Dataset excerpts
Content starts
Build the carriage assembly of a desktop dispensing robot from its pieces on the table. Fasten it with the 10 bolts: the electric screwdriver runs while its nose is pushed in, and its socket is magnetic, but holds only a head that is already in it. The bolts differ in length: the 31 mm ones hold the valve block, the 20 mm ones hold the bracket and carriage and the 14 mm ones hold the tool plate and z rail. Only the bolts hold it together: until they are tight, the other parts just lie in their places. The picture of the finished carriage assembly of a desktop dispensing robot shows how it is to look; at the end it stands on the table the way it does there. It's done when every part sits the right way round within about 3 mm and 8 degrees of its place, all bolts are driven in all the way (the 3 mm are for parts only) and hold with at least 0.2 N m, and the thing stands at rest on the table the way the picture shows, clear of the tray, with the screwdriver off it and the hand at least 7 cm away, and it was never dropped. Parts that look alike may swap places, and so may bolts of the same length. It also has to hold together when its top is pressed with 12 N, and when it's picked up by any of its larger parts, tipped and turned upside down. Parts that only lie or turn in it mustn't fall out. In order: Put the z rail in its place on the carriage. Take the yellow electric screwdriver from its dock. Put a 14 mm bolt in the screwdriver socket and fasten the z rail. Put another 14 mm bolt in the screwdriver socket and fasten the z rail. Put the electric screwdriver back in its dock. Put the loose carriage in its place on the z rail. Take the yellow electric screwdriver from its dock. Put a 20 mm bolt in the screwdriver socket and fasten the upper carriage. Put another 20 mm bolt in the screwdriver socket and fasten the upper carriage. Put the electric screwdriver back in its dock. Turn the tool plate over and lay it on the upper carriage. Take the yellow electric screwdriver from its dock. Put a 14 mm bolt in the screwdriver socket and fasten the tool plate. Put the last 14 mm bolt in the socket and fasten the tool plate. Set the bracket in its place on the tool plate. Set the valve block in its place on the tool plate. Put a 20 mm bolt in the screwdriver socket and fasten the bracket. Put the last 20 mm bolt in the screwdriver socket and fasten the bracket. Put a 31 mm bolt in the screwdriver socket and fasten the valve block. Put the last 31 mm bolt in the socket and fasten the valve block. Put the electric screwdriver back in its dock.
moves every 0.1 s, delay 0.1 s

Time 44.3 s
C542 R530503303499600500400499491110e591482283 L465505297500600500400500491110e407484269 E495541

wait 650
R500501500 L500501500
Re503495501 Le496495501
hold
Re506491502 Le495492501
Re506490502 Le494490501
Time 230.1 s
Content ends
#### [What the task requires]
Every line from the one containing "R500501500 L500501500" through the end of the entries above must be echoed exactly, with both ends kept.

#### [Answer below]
R500501500 L500501500
Re503495501 Le496495501
hold
Re506491502 Le495492501
Re506490502 Le494490501
Time 230.1 s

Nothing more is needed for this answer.